My next task is to understand the activity life cycle a bit better. It is vital to know what happens and when because the life cycle is not in the hands of the programmer, which feels a bit odd. I also want to understand the best way to store data being used by an activity; is that an object created for the purpose, or fields of the activity, or data attached to an intent or something I haven't seen yet. In such a heavily object-biased language as Java, I'll start there.
Developing in isolation can be hard work, especially learning a new language or a new API. The Android environment is substantial and there's plenty to learn. I've read a few books - the best of which is the Professional Android 2 Application Development by Reto Meier. The books got me started and gave me enough information to start to write stuff for myself - which is where the real learning begins.
Android development is usually done with Java; actually a Java-like implementation known as Dalvik, but very much like Java. I followed the recommendations of more than one place and installed Eclipse (on Ubuntu). It works well enough and I am getting used to it. I have written stuff in Java before, but not extensively. It is quite funny when the advice tells me to be very careful about memory use, the first home computer I had only had 4k of memory so an Android phone is huge by comparison. The first mainframe I wrote programs for had little more memory than that and almost no available disk space, all big files were on tape. I have long grumbled about the wasteful way programs are written, so I should be at home here.
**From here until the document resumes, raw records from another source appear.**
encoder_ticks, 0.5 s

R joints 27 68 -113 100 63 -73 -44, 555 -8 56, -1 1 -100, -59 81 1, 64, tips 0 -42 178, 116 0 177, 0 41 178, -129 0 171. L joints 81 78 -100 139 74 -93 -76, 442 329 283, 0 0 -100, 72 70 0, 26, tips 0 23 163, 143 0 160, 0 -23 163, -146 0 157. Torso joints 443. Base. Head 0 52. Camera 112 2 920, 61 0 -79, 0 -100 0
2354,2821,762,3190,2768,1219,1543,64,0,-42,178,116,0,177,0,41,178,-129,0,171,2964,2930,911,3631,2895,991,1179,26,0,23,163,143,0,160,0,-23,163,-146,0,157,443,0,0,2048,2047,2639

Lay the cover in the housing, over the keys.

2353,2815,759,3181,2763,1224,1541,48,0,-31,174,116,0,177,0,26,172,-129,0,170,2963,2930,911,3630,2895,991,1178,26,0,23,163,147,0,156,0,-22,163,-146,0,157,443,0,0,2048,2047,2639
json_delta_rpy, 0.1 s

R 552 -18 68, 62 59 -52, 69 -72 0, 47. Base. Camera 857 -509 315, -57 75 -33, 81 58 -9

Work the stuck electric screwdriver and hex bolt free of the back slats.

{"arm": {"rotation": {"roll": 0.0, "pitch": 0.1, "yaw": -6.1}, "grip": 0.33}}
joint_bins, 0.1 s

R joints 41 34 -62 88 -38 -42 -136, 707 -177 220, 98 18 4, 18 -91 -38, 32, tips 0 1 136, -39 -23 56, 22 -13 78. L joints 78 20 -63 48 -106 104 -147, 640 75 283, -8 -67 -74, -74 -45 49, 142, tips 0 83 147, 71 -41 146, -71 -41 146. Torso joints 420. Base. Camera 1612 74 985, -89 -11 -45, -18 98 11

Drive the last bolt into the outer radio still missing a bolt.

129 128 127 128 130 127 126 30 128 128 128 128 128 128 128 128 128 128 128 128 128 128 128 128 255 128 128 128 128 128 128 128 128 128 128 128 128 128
The terms and names are quite different from other environments, but that is normal. The place information is displayed or edited is an activity. This might be a form, screen, window, frame or page elsewhere. The means of communicating between activities, and more widely uses an intent. This could be a message elsewhere. Intents are flexible, with an open-ended way of attaching data to the intent. My biggest niggle with them so far is that it is not easy to pass an object with an intent.
The recommended way of creating an activity layout is to specify an XML file that defines the layout. In fact the recommended way of specifying everything is in an XML file, so text in messages and the titles of fields should be all specified in an XML file. Part of the reason for this is that there can be multiple versions of these XML files for different device sizes and different locales and languages. This seems like a great idea, but I know that translating something is not as simple as substituting translated words. Maybe it will work well.
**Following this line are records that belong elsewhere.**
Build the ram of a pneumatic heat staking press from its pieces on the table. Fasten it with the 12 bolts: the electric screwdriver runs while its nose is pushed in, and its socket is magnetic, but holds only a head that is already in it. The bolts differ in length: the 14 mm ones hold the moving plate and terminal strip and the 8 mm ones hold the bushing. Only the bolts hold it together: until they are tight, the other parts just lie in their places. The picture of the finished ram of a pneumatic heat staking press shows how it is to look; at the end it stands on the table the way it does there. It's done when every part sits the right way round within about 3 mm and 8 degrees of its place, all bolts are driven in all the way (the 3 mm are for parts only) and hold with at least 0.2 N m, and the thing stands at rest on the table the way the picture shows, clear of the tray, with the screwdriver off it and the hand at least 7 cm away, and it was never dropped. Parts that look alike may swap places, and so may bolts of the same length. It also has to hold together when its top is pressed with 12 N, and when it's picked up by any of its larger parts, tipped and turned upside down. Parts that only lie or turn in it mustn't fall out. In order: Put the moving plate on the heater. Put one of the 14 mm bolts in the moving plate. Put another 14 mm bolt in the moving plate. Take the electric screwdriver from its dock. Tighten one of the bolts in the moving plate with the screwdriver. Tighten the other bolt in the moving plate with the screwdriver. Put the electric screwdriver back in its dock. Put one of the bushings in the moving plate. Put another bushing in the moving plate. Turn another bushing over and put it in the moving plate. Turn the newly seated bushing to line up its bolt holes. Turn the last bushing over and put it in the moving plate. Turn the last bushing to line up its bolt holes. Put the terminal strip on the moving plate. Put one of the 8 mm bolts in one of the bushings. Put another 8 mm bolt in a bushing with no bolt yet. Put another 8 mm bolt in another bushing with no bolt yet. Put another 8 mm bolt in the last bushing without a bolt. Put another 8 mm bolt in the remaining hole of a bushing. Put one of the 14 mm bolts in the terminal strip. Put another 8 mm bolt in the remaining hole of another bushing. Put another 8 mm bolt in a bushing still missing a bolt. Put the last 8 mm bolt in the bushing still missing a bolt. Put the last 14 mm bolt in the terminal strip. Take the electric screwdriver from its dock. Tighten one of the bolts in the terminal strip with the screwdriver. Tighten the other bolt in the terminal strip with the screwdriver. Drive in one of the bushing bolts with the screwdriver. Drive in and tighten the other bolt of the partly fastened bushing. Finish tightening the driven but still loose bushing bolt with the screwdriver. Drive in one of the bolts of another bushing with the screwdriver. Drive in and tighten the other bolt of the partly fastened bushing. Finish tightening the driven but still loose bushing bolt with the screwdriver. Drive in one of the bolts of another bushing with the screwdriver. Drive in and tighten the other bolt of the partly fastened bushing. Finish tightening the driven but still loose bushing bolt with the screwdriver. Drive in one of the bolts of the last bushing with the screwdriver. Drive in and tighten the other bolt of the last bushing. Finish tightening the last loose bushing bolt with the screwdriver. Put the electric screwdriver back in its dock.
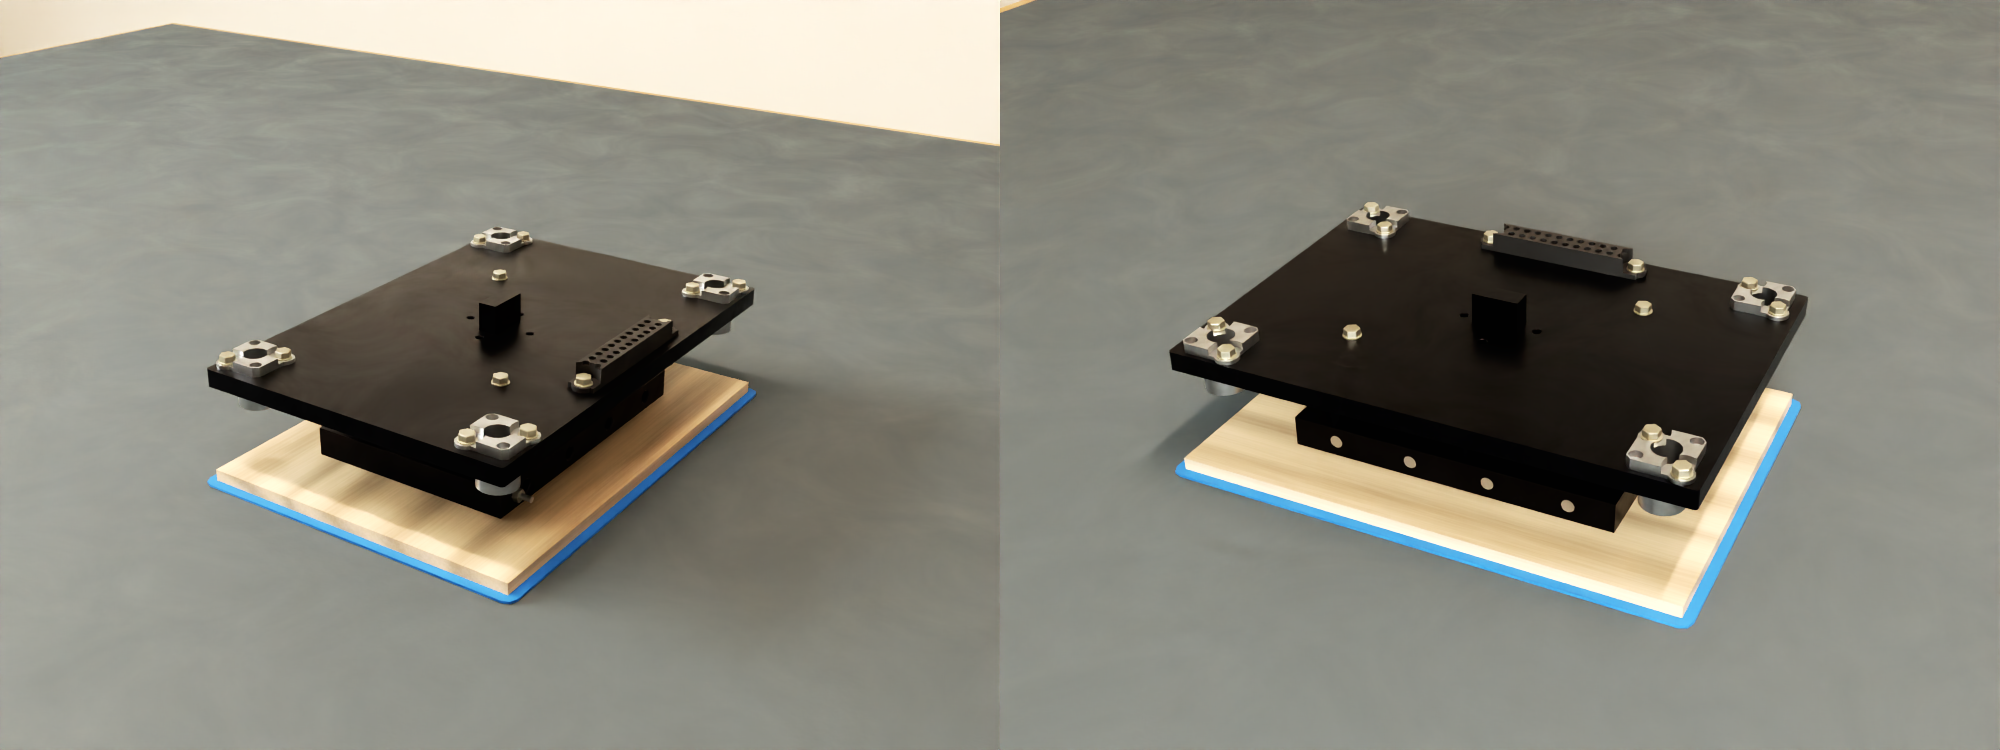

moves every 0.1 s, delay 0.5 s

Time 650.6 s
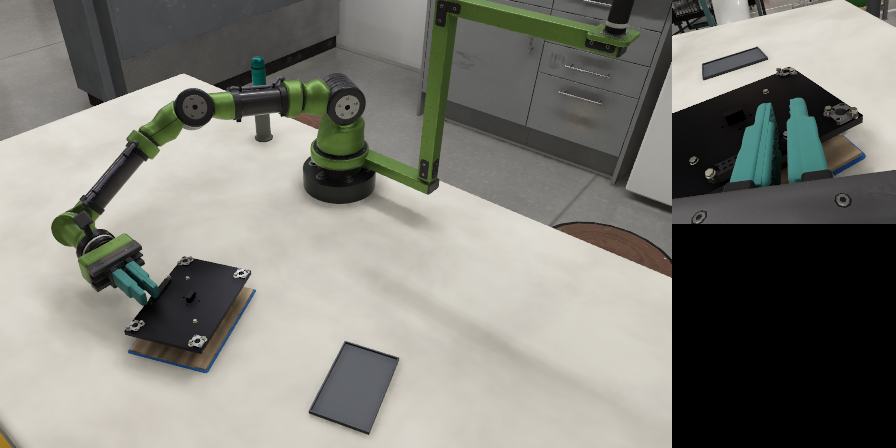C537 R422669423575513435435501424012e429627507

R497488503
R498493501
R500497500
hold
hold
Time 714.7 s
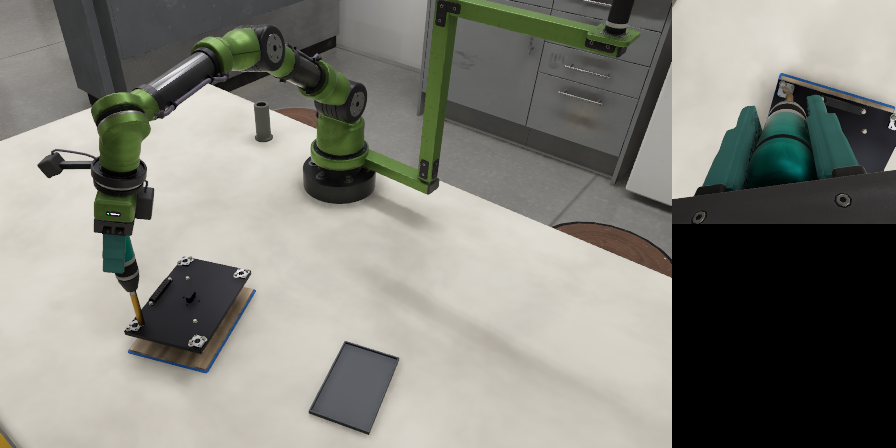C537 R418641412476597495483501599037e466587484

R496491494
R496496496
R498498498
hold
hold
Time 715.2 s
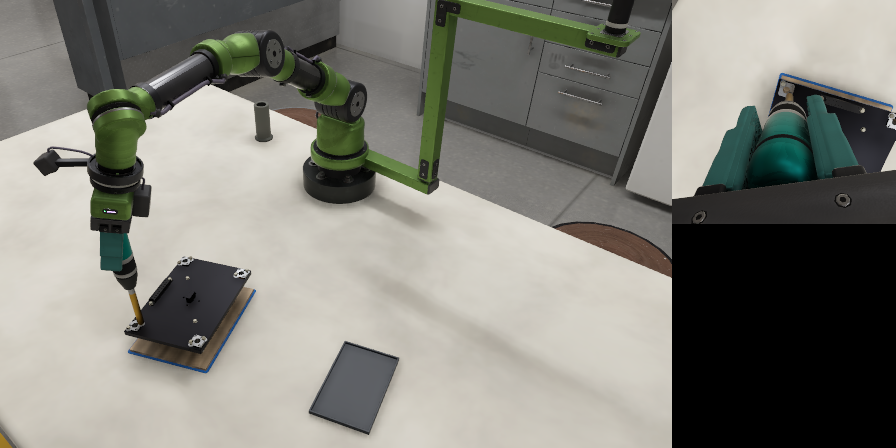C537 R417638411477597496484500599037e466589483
So far the simple stuff I've written I've stored locally and backed up to a USB disk. I think I may look into using github from Eclipse. That would provide a way to share anything that is useful and provide another copy off-site.
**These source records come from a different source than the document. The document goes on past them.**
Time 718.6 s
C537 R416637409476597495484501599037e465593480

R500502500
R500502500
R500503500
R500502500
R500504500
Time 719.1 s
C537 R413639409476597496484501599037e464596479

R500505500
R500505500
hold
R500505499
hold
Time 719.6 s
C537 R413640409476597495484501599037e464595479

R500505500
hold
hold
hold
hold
My next task is to understand the activity life cycle a bit better. It is vital to know what happens and when because the life cycle is not in the hands of the programmer, which feels a bit odd. I also want to understand the best way to store data being used by an activity; is that an object created for the purpose, or fields of the activity, or data attached to an intent or something I haven't seen yet. In such a heavily object-biased language as Java, I'll start there.